The ultimate in rarity. The milled edge particularly so.
This milled edge copper Shilling struck by William Taylor would have been Australia’s very first copper coin, had Taylor's plan for Melbourne's Kangaroo Office, a private mint, come to fruition.
A brilliant proof, glossy surfaces, with a ring of mint red the coin features a portrait of Queen Victoria wearing a jeweled crown on the obverse. And a large figure ‘1’ in the centre of the reverse on a broad raised engraved rim.
Milled edge. Adding to its importance.
This copper shilling features the milled edge. And that adds to its significance for the Kangaroo Office coins were also struck with a plain edge.
It is believed that the milled edge coins were struck in Australia. The plain edge varieties somewhat later (circa 1860) in London.
Now let’s be clear. Both styles are rare. But the milled edge is the rarer of the two.
Only one other milled edge copper shilling is believed to have survived. Four of the plain edge.
Revered owners … including royalty.
The coins struck at Melbourne’s Kangaroo Office have been owned by some of the greatest collectors of our time: Hyman Montague, King Farouk of Egypt, J. J. Pitman, John Ahbe, Syd Hagley, Philip Spalding and Tom Hadley to name but a few.
In our mind the names that have impacted the most on the market have been King Farouk of Egypt. And more recently, Queensland collector, Tom Hadley.
King Farouk amassed a multi-million dollar gold collection, including a gold Kangaroo Office Shilling. When Farouk's collection was sold by Sothebys London in 1954, the Kangaroo Office coinage captured international attention on a grand scale.
The attention was even grander when Tom Hadley's Quartermaster Collection was sold in 2009.
Tom Hadley was a passionate gold coin collector who achieved the ultimate in completing a collection of Australia’s gold sovereigns and half sovereigns. But his passion for collecting extended well beyond our first circulating gold coins. Hadley owned the largest collection of Kangaroo Office Patterns.
Records were smashed - and new price levels set - when seventeen of his Kangaroo Office coins sold at the Quartermaster Auction. (Total price realised was $1.678 million.)
A remarkable chapter in Australia’s history.
The Kangaroo Office was a bold plan by English entrepreneur William Joseph Taylor to establish Australia’s first privately run Mint.
Taylor was an engraver and die sinker by trade, active in the numismatic industry producing both coins and medals. He was an entrepreneur. And a shrewd businessman.
Towards the end of 1852 Taylor became aware that gold could be bought from diggers on the Ballarat fields at greatly reduced prices.
His plan was to establish a private mint in Melbourne, strike gold coins and release them at their full value in London.
Taylor formed a syndicate with two colleagues, Messrs Hodgkin and Tyndall: the three investing £13,000 in the enterprise.
They chartered a fully rigged 600-ton vessel to transport the coining press, the dies and two employees, Reginald Scaife (manager) and William Morgan Brown (assistant).

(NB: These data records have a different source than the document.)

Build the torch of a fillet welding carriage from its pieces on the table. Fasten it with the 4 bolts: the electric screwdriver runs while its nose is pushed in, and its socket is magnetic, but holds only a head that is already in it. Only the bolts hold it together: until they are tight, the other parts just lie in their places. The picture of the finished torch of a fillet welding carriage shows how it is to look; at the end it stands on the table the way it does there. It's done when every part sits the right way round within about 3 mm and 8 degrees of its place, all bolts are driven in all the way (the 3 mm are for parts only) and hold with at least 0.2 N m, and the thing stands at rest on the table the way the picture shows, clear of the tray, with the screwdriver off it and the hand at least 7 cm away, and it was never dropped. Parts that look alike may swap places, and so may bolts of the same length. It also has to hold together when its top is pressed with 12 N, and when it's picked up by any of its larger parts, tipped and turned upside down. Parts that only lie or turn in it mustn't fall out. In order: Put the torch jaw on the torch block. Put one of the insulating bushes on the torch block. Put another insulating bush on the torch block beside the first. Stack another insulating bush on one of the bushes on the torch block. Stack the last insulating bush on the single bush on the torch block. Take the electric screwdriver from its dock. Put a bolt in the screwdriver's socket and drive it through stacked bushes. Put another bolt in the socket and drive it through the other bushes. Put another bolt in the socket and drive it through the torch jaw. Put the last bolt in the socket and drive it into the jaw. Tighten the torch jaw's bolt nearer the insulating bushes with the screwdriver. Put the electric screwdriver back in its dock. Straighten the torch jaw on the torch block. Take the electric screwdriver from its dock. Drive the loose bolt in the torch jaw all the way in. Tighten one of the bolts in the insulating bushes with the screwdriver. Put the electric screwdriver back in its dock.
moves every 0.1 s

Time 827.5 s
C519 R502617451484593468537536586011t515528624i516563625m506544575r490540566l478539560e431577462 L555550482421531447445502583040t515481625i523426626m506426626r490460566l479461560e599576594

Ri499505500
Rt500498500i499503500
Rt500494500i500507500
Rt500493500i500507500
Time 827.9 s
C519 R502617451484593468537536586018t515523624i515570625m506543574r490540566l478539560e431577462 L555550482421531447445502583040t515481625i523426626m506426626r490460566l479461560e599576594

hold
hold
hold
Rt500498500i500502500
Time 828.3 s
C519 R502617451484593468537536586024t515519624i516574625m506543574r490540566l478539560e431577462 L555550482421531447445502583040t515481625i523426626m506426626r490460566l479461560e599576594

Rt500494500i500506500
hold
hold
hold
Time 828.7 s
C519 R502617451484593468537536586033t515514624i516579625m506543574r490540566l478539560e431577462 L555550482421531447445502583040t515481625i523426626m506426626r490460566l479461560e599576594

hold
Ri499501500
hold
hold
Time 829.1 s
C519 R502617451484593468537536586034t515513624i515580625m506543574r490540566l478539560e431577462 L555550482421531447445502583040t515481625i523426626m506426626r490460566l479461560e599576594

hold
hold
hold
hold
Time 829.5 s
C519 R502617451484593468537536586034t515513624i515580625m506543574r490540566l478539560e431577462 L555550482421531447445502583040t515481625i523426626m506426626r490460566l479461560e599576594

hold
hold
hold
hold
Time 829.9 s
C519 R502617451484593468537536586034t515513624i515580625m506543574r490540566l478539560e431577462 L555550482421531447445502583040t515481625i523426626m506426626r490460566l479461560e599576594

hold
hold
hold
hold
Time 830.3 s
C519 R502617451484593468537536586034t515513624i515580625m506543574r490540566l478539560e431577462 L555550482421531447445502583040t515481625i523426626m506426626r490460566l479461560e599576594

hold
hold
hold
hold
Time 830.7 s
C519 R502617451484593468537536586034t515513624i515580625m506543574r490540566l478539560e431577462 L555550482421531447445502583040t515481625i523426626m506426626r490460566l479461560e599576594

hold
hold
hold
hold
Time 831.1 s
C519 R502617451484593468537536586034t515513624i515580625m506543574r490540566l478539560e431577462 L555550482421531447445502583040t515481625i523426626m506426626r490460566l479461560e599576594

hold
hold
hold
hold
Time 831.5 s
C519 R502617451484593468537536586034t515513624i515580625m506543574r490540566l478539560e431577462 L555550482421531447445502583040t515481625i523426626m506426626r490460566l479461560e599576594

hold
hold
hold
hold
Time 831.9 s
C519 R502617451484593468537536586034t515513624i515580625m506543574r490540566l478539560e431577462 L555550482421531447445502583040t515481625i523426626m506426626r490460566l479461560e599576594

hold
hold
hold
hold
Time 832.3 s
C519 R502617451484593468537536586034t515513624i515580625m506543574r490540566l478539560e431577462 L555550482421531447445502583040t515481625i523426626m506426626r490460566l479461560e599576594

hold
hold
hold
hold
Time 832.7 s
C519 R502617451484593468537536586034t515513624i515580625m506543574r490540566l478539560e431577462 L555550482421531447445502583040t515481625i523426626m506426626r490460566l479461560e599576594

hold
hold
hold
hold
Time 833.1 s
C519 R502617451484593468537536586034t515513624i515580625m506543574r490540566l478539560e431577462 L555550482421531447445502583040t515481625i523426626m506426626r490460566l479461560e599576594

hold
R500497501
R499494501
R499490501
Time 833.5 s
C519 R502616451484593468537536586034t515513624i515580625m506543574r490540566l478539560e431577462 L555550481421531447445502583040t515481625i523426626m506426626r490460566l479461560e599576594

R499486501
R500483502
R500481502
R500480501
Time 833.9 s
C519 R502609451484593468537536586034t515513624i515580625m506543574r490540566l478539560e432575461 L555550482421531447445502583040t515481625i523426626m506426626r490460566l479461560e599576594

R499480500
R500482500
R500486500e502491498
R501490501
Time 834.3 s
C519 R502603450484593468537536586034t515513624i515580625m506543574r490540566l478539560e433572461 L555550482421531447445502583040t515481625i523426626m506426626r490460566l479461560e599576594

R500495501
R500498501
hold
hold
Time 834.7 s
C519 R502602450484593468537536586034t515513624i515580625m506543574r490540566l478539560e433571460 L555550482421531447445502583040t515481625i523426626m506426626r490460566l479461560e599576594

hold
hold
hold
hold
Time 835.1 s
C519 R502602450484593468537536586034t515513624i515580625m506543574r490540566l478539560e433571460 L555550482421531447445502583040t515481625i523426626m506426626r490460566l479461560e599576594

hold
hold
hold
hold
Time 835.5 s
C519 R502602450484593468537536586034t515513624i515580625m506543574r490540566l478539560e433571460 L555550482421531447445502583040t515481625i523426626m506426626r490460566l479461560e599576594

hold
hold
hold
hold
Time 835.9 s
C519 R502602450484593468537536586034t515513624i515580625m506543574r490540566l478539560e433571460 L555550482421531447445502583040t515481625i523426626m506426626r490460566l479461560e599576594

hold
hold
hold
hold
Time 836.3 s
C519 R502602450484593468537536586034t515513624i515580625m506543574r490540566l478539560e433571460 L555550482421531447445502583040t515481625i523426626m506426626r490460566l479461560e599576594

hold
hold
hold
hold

The vessel was aptly named ‘The Kangaroo’, then, as now, a symbol of Australia.
Taylor’s mint was known as the Kangaroo Office and was situated near Melbourne’s Flagstaff Gardens in what is now Franklin Street West.
‘The Kangaroo’ arrived at Hobsons Bay on 23rd October 1853, and the huge coining press was deposited on the wharf. And there it sat.
Unfortunately, it was too heavy to transport. The only option was to take it apart and move it, piece-by-piece, to the Kangaroo Office, where it was reassembled and put into working order.
The Kangaroo Office eventually commenced operations in May 1854, striking gold coins. To thwart currency laws, the designs were made to look more like weights than coins. Taylor himself cut the dies for a 2oz, 1oz, 1/2oz and ¼oz gold piece, each dated 1853.
The company was under financial pressure right from the outset. By the time the mint was operational gold, which had been £2/15/- per ounce when the plan was hatched, had moved up to £4/4/- an ounce. And there was a glut of English sovereigns in circulation.
Despite the financial challenges of the operation Taylor was unconvinced that his days as a coin designer and manufacturer were at an end.
In 1855 he produced dies for the striking of a sixpence and shilling in gold, silver and copper. This was his first attempt at producing a piece depicting a value rather than a weight.
The coins display the same broad engine-turned rim, the obverse featuring a superb portrait of Queen Victoria with VICTORIA and AUSTRALIA embedded in the rim. The reverse features the denomination in figures at the centre and in letters embedded in the rim above.
Taylor operated his Kangaroo Office for three years during which time he sustained substantial losses.
With all hope of a profit gone, the dispirited promoters in London issued instructions for the Kangaroo Office to be closed.
Now while it is true that Taylor never achieved his ambitions, the Port Phillip Kangaroo Office coins are revered by collectors and investors in Australia. And right across the globe.